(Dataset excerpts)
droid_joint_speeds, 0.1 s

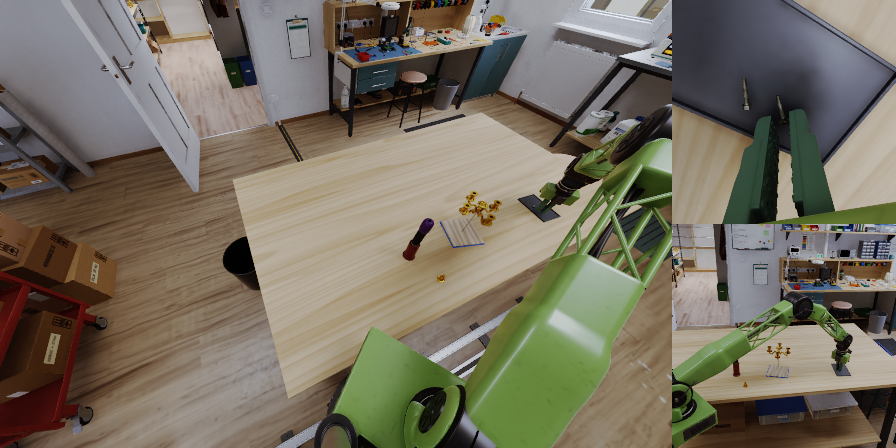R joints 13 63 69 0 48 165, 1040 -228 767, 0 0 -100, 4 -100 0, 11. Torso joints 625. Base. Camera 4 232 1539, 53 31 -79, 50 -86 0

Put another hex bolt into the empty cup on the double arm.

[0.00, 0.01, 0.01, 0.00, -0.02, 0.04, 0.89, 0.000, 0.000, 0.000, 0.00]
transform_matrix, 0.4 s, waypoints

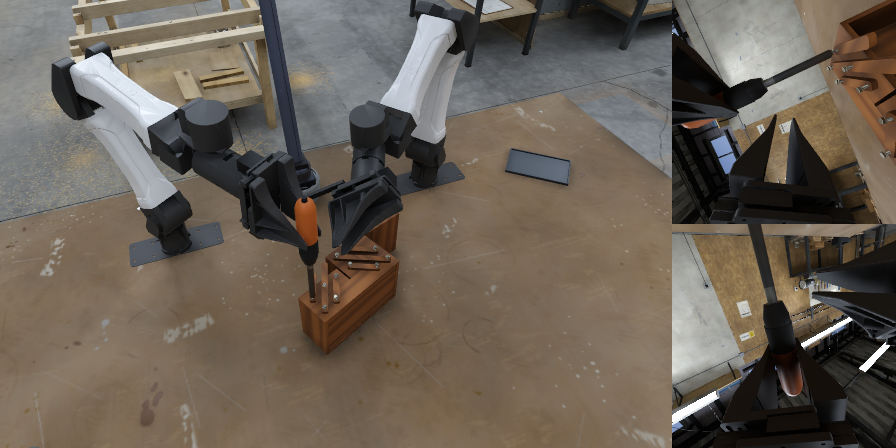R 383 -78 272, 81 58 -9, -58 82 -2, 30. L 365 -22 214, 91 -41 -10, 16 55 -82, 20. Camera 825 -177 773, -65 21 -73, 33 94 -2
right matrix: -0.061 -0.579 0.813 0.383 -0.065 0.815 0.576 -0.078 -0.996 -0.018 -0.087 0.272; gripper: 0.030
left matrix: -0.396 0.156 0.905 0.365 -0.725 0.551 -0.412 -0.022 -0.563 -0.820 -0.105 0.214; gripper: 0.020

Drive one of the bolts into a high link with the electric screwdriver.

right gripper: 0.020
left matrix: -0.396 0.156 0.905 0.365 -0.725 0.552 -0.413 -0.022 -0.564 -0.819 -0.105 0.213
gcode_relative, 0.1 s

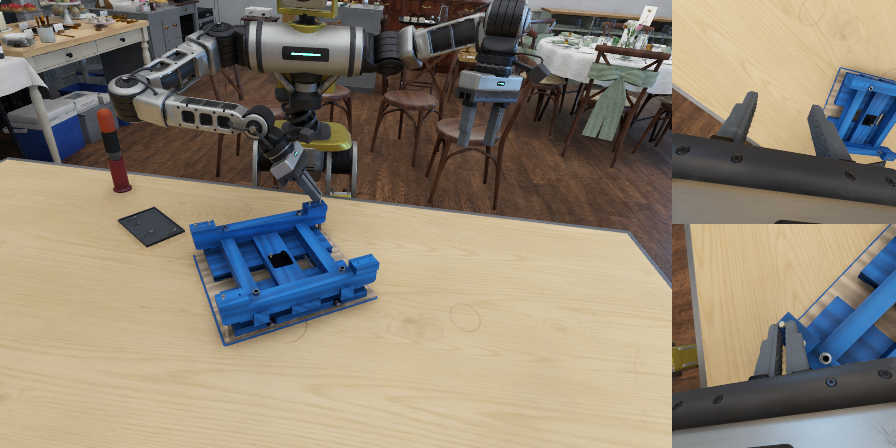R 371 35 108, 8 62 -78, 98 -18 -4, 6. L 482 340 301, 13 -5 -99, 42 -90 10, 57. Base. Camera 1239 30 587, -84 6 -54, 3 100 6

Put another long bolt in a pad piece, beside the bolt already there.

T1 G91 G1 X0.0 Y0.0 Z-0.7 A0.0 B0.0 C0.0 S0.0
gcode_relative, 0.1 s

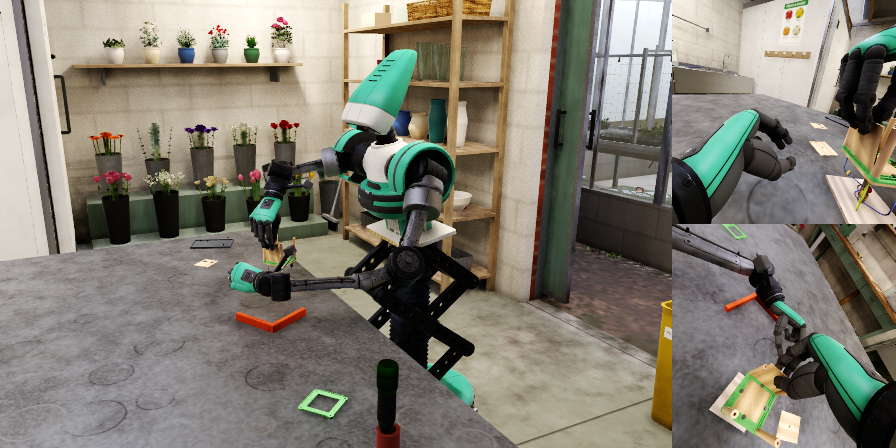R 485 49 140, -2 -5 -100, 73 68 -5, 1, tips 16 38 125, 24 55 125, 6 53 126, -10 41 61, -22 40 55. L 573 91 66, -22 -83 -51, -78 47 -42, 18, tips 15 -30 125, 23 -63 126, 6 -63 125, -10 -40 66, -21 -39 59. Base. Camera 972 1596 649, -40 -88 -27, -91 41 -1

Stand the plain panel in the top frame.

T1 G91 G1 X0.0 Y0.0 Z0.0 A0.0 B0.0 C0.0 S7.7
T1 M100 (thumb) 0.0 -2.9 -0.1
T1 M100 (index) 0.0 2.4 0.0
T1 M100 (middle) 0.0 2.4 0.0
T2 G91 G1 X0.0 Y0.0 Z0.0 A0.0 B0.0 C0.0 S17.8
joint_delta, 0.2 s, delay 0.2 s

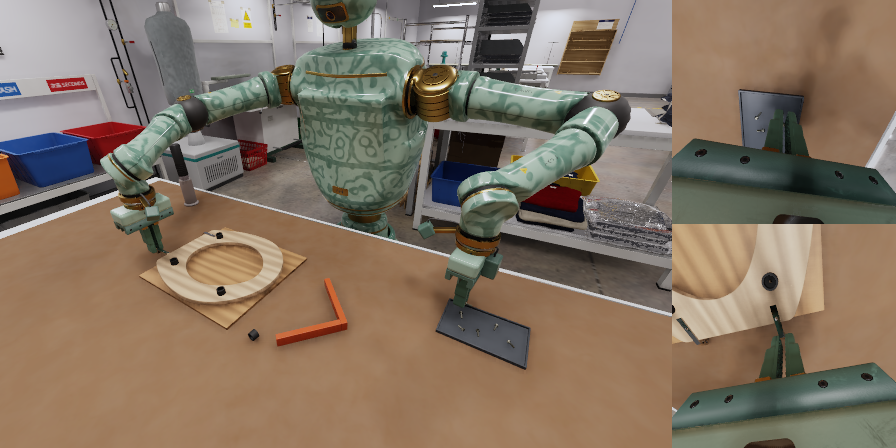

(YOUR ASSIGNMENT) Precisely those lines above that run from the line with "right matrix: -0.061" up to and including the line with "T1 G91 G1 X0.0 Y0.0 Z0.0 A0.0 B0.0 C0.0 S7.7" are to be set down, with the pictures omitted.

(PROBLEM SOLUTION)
right matrix: -0.061 -0.579 0.813 0.383 -0.065 0.815 0.576 -0.078 -0.996 -0.018 -0.087 0.272; gripper: 0.030
left matrix: -0.396 0.156 0.905 0.365 -0.725 0.551 -0.412 -0.022 -0.563 -0.820 -0.105 0.214; gripper: 0.020

Drive one of the bolts into a high link with the electric screwdriver.

right gripper: 0.020
left matrix: -0.396 0.156 0.905 0.365 -0.725 0.552 -0.413 -0.022 -0.564 -0.819 -0.105 0.213
gcode_relative, 0.1 s

R 371 35 108, 8 62 -78, 98 -18 -4, 6. L 482 340 301, 13 -5 -99, 42 -90 10, 57. Base. Camera 1239 30 587, -84 6 -54, 3 100 6

Put another long bolt in a pad piece, beside the bolt already there.

T1 G91 G1 X0.0 Y0.0 Z-0.7 A0.0 B0.0 C0.0 S0.0
gcode_relative, 0.1 s

R 485 49 140, -2 -5 -100, 73 68 -5, 1, tips 16 38 125, 24 55 125, 6 53 126, -10 41 61, -22 40 55. L 573 91 66, -22 -83 -51, -78 47 -42, 18, tips 15 -30 125, 23 -63 126, 6 -63 125, -10 -40 66, -21 -39 59. Base. Camera 972 1596 649, -40 -88 -27, -91 41 -1

Stand the plain panel in the top frame.

T1 G91 G1 X0.0 Y0.0 Z0.0 A0.0 B0.0 C0.0 S7.7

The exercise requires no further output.